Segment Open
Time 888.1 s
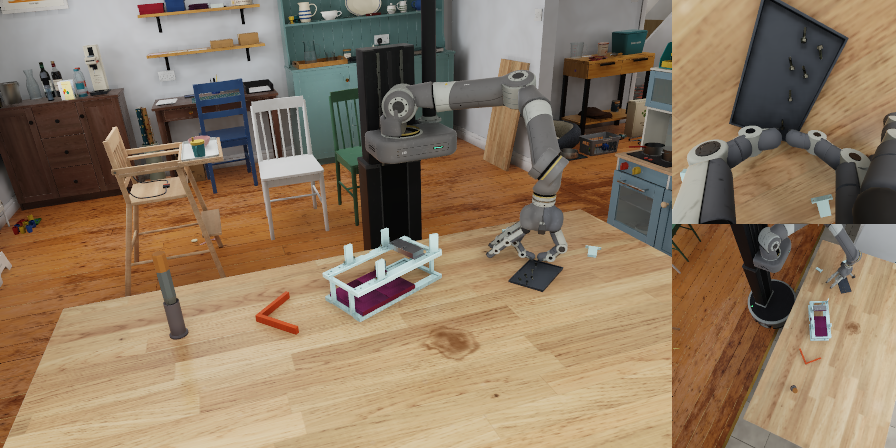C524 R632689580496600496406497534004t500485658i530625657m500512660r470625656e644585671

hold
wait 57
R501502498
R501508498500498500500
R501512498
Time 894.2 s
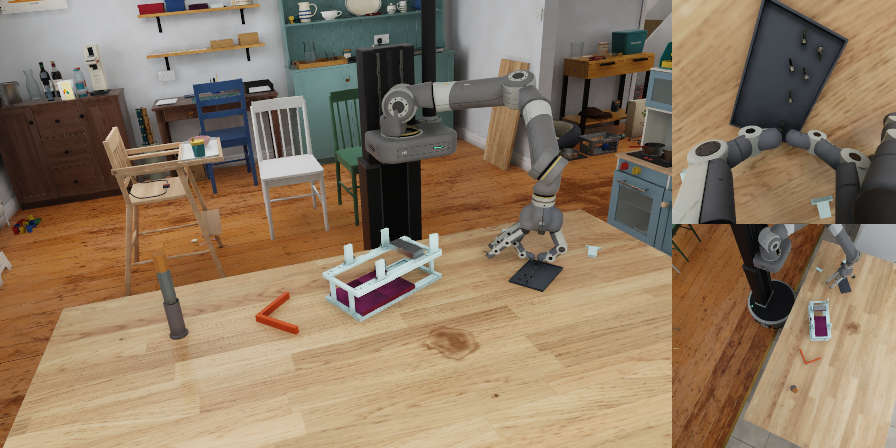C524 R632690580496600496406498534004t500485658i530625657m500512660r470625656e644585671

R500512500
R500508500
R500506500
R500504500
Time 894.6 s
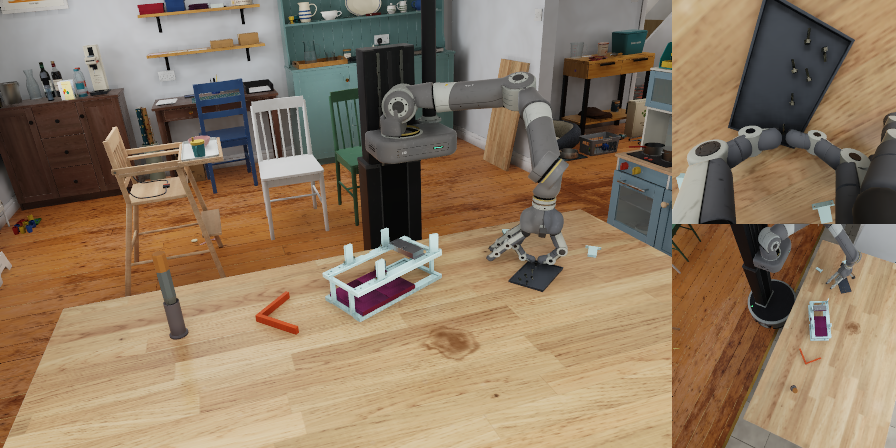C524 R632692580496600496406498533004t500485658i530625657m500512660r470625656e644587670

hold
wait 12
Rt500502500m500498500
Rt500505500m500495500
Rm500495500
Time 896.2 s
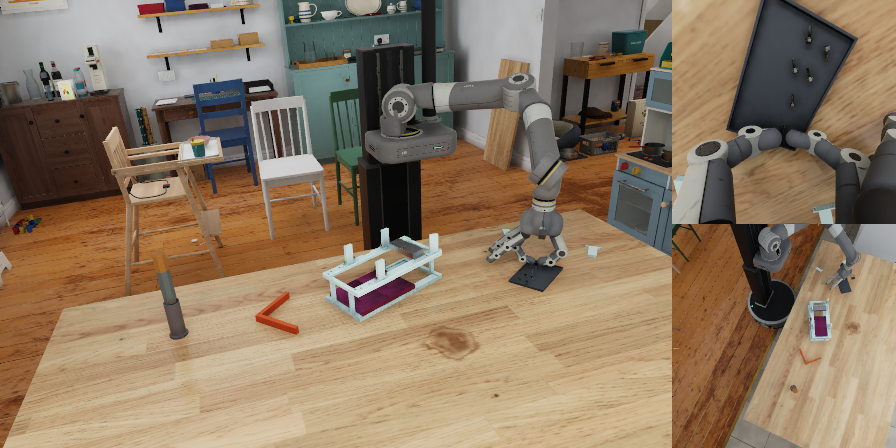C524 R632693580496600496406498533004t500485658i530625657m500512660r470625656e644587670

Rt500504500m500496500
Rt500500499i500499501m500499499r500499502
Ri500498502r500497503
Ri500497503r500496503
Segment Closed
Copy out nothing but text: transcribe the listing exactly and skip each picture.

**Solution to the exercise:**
Time 888.1 s
C524 R632689580496600496406497534004t500485658i530625657m500512660r470625656e644585671

hold
wait 57
R501502498
R501508498500498500500
R501512498
Time 894.2 s
C524 R632690580496600496406498534004t500485658i530625657m500512660r470625656e644585671

R500512500
R500508500
R500506500
R500504500
Time 894.6 s
C524 R632692580496600496406498533004t500485658i530625657m500512660r470625656e644587670

hold
wait 12
Rt500502500m500498500
Rt500505500m500495500
Rm500495500
Time 896.2 s
C524 R632693580496600496406498533004t500485658i530625657m500512660r470625656e644587670

Rt500504500m500496500
Rt500500499i500499501m500499499r500499502
Ri500498502r500497503
Ri500497503r500496503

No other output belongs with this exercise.